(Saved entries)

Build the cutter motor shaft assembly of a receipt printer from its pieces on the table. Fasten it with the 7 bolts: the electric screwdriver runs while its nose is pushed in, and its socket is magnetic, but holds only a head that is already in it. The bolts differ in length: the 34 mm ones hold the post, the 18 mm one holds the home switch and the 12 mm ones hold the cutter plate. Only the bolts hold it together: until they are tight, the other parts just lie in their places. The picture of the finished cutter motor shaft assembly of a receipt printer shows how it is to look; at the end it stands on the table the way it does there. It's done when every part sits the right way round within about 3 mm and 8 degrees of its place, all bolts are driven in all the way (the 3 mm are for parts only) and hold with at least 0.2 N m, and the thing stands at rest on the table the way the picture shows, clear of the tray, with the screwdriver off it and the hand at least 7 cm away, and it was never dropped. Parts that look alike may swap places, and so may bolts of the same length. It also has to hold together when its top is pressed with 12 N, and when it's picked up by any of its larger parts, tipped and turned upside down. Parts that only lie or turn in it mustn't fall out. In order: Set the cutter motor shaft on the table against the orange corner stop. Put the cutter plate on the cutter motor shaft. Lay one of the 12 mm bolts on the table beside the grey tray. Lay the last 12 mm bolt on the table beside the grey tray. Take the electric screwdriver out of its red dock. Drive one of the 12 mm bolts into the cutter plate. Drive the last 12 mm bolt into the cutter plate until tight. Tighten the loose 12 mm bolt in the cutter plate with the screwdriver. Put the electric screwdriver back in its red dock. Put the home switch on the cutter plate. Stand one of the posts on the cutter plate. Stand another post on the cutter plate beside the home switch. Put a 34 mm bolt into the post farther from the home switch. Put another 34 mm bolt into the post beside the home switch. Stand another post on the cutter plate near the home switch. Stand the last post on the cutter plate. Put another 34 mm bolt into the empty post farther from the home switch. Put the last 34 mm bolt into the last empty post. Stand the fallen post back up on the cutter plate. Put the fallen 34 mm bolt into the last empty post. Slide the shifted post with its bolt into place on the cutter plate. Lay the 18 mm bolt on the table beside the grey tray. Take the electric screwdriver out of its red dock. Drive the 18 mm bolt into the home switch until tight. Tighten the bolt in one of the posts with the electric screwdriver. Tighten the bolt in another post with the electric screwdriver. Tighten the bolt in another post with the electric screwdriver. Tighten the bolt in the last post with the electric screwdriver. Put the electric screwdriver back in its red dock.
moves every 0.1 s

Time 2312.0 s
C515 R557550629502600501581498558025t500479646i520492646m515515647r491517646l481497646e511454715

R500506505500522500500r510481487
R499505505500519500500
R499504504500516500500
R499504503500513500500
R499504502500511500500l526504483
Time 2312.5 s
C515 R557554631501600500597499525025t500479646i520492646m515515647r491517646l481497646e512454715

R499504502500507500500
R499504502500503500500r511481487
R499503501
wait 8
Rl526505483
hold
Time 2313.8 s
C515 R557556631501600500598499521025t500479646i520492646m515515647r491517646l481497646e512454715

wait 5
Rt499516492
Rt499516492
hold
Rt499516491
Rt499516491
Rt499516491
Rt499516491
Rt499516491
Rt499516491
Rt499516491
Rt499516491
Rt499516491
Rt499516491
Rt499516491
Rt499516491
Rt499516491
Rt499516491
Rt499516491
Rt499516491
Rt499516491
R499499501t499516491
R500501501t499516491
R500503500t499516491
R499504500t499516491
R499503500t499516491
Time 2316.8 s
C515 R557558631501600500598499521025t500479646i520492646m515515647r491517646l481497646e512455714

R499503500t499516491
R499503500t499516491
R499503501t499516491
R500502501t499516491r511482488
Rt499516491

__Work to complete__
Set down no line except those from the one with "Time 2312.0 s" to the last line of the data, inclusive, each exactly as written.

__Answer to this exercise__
Time 2312.0 s
C515 R557550629502600501581498558025t500479646i520492646m515515647r491517646l481497646e511454715

R500506505500522500500r510481487
R499505505500519500500
R499504504500516500500
R499504503500513500500
R499504502500511500500l526504483
Time 2312.5 s
C515 R557554631501600500597499525025t500479646i520492646m515515647r491517646l481497646e512454715

R499504502500507500500
R499504502500503500500r511481487
R499503501
wait 8
Rl526505483
hold
Time 2313.8 s
C515 R557556631501600500598499521025t500479646i520492646m515515647r491517646l481497646e512454715

wait 5
Rt499516492
Rt499516492
hold
Rt499516491
Rt499516491
Rt499516491
Rt499516491
Rt499516491
Rt499516491
Rt499516491
Rt499516491
Rt499516491
Rt499516491
Rt499516491
Rt499516491
Rt499516491
Rt499516491
Rt499516491
Rt499516491
Rt499516491
R499499501t499516491
R500501501t499516491
R500503500t499516491
R499504500t499516491
R499503500t499516491
Time 2316.8 s
C515 R557558631501600500598499521025t500479646i520492646m515515647r491517646l481497646e512455714

R499503500t499516491
R499503500t499516491
R499503501t499516491
R500502501t499516491r511482488
Rt499516491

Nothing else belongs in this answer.